We zijn nog maar 64 kilometer van Leh en cirkelen intussen verder de bergen op en af naar Lamayuru. Alchi was een uitzondering, maar meestal liggen de kloosters op een heuvel of tegen de bergflank. De ligging alleen al zorgt voor een illustere sfeer. De gebedsvlaggen verwelkomen je, je kijkt eerst op naar het vaalwitte klooster dat afsteekt tegen de staalblauwe lucht en dan werp je je blik over het landschap dat tussen de bergflanken gevangen zit. Adembenemend. Ook letterlijk. Op grote hoogte trappen doen is uiterst vermoeiend en pakt op de adem. Lamayuru gompa dateert uit dezelfde tijd van Alchi en hoorde tot hetzelfde masterplan om het boeddhisme te verspreiden.
We keren een stuk op onze jeepsporen terug en rijden daarna verder westwaarts, met als einddoel Dha-Hanu. De weg erheen is een aaneenschakeling van mooie berglandschappen. Moe maar voldaan komen we terecht in het dorp Dha-Hanu waar nog een Indo-Arisch volk woont. Als we in het oude dorp een kleine wandeling maken, spotten we nog wel iemand met lichtere huid en haar en blekere ogen. Onder de abrikozenbomen wachten we op ons avondeten en vallen na een vermoeiende rit vroeg in slaap.

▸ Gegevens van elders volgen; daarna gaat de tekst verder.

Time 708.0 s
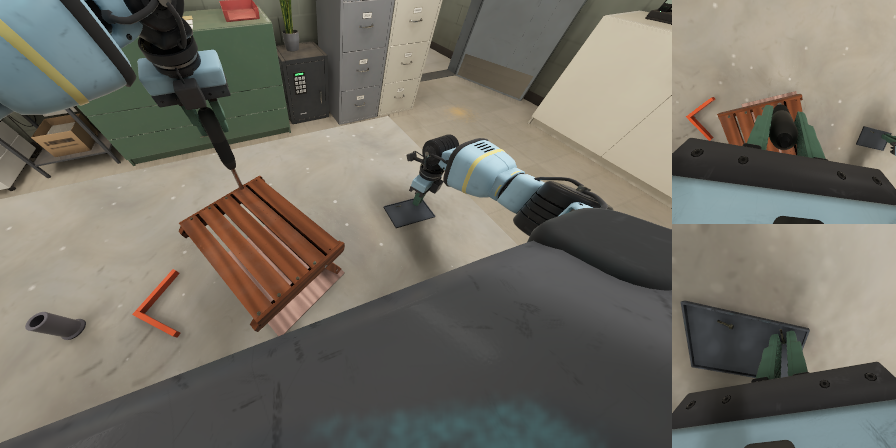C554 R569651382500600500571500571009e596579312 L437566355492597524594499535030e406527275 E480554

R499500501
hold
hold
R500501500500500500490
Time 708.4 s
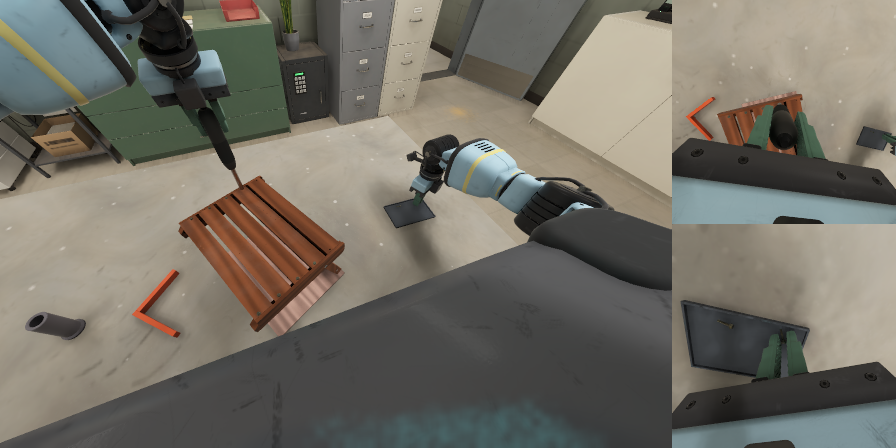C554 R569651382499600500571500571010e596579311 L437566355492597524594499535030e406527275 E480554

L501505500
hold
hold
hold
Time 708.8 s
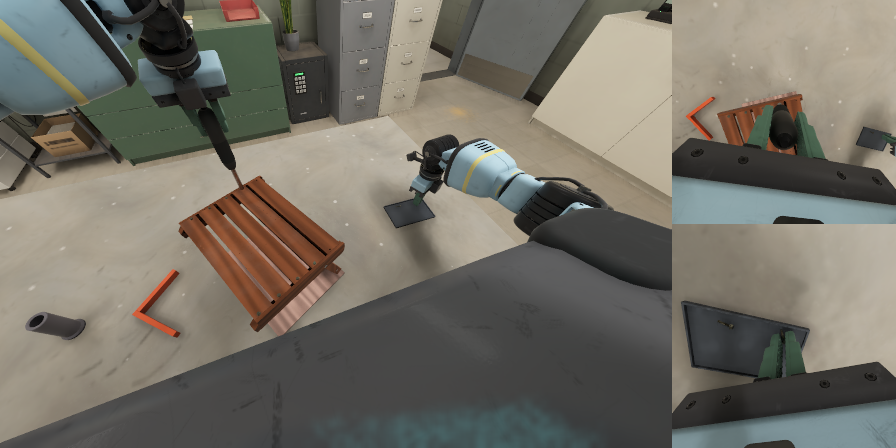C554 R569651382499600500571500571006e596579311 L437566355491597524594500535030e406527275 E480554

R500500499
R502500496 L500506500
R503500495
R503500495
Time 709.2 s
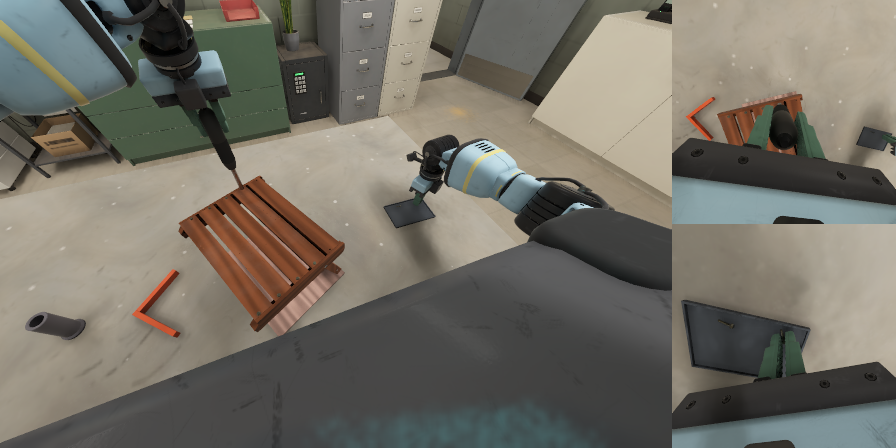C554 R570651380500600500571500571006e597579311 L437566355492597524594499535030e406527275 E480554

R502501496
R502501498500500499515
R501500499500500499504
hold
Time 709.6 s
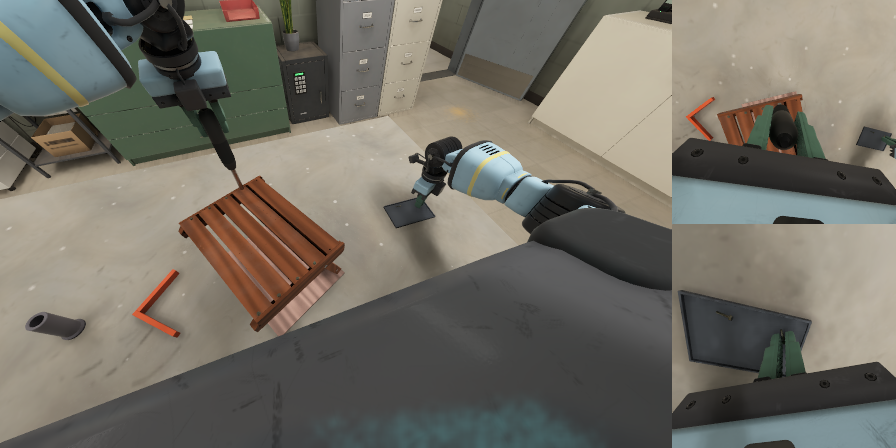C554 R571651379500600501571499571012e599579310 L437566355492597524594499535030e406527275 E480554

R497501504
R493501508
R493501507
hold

De volgende dag doemt langs onherbergzame wegen Tinmosgang gompa op als een steeds groter wordende witte vlek. De bergen slokken de kleurloze wegen op waarlangs we gekomen zijn. In het dal leeft een groene oase op. Samen met dartele gebedsvlaggetjes, de ideale ingrediënten voor een geslaagd bezoek.
In Basgo gompa mag ik voor het eerst binnen fotograferen. De kleurrijke wanden en de grote Boddhisatva tonen meteen ook hoe het er in de andere tempels uitziet.
We zijn de derde dag al bijna terug in Leh als Ridzing de jeep plots aan de kant zet.
“I forgot one monastery”, bekent hij. Rechtsomkeer. Voor we ons gezellig guesthouse Deskit Villa terug in de armen kunnen sluiten, bezoeken we nog Phyang gompa.